NEW YORK (Reuters) - While many U.S. cities worry that their economies are deteriorating to the level of the 1930s Great Depression, New York City fears reliving a more recent decade that features strongly in city lore.
The 1970s were a low point in city history as a fiscal crisis almost pushed it into bankruptcy, crime rates soared, and homeless people crowded sidewalks as public services crumbled.
Almost 1 million people fled New York's Mean Streets during the decade for the safer, more stable suburbs, a population decline that took more than 20 years to reverse.
When discussing the current crisis, Mayor Michael Bloomberg, now seeking a third term, promises that he will not allow the city to return to the darkness of those days, although he stresses that it faces "giant financial problems."
"I know some are concerned that city services will erode," he recently told reporters. "Let me remind you that the city went down that road in the 1970s ... I can just tell you that we are not going to make that mistake again."
But behind the rhetoric, there are signs of a city under growing stress, including a rise in homelessness that's driving more families to shelters and last year's 57 percent spike in bank robberies.
There were 444 bank robberies in 2008 compared with 283 in 2007, according to the city Police Department.
A Bank of America branch in Manhattan near Rockefeller Center said it has posted a sign asking its customers to remove sunglasses, hoods and hats before entering, one of the anti-crime measures the police department recommended.
As city revenues slide with the demise of Wall Street firms, the mayor, an independent, has slashed spending by all agencies and there's more to come.
The budget plan drawn up by New York State Governor David Paterson will cost the city $1.6 billion in cuts and force it to lay off thousands of police officers, firefighters and teachers, Bloomberg warned last week.
The mayor has already said he will cut $3.6 billion, or 6 percent, from next year's $60 billion budget.
SLIDING TAX REVENUE
Wall Street's financial industry is one of the city's biggest taxpayers but it has lost more than $36 billion in the last two years and may eventually shrink its work force by 25%, the mayor said.
That will deprive the city of billions of dollars in lost tax revenues, including the mini-bonanzas it gets when securities firms pay bonuses every year.
Factoring in layoffs at the many service companies from law firms to shops that rely on Wall Street, the city could lose as many as 243,000 jobs from 2008 to 2010, economists say.
Meanwhile, raising funds has become harder for many states and cities around the nation as the tax-exempt bond market has been caught up in the broader financial market crisis.
Despite its high-credit status as semi-sovereign debt, the $2.7 trillion muni market has lost some of its biggest buyers -- banks, hedge funds and insurers.
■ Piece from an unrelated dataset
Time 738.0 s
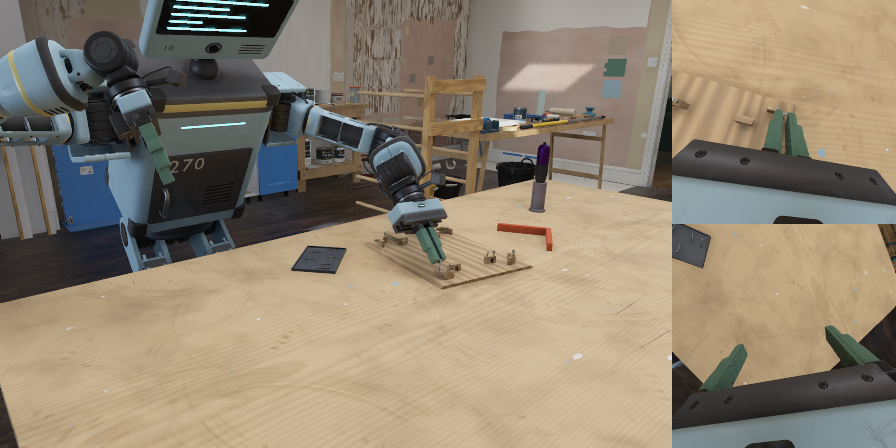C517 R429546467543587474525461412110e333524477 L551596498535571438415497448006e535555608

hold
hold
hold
Many of them have lost money and need cash to shore up their balance sheets.
The collapse of Lehman Brothers and Bear Stearns has returned the muni market to retail investors, its traditional client, but demand has been inconsistent.
Many individuals lost confidence in municipal bond insurers after their top ratings were slashed and were stung by last year's collapse of the auction-rate securities market.
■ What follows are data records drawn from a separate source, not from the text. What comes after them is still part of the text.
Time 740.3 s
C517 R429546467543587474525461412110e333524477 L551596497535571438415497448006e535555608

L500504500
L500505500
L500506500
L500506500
New York City is one of the nation's premier issuers of municipal bonds and although capital markets have not temporarily locked it out as they have California, the city has slashed its average bond sales by a third. So instead of selling $1 billion at once, it now sells just $300 million.
Still, the city can take heart from its experience of previous downturns, according to Harrison Goldin, the Democrat who began his first of four terms as city comptroller in 1974.
New York "has proven time and time again its enormous resiliency," said Goldin, who left office in 1989 and opened a turnaround consulting firm.
"The city, obviously, is looking at a deteriorating economy and eroding revenues, but it has a full handle and grasp on the extent of the problems. As painful and difficult as they may be, it is in a position to act pre-emptively and to avoid ending up in the sewer."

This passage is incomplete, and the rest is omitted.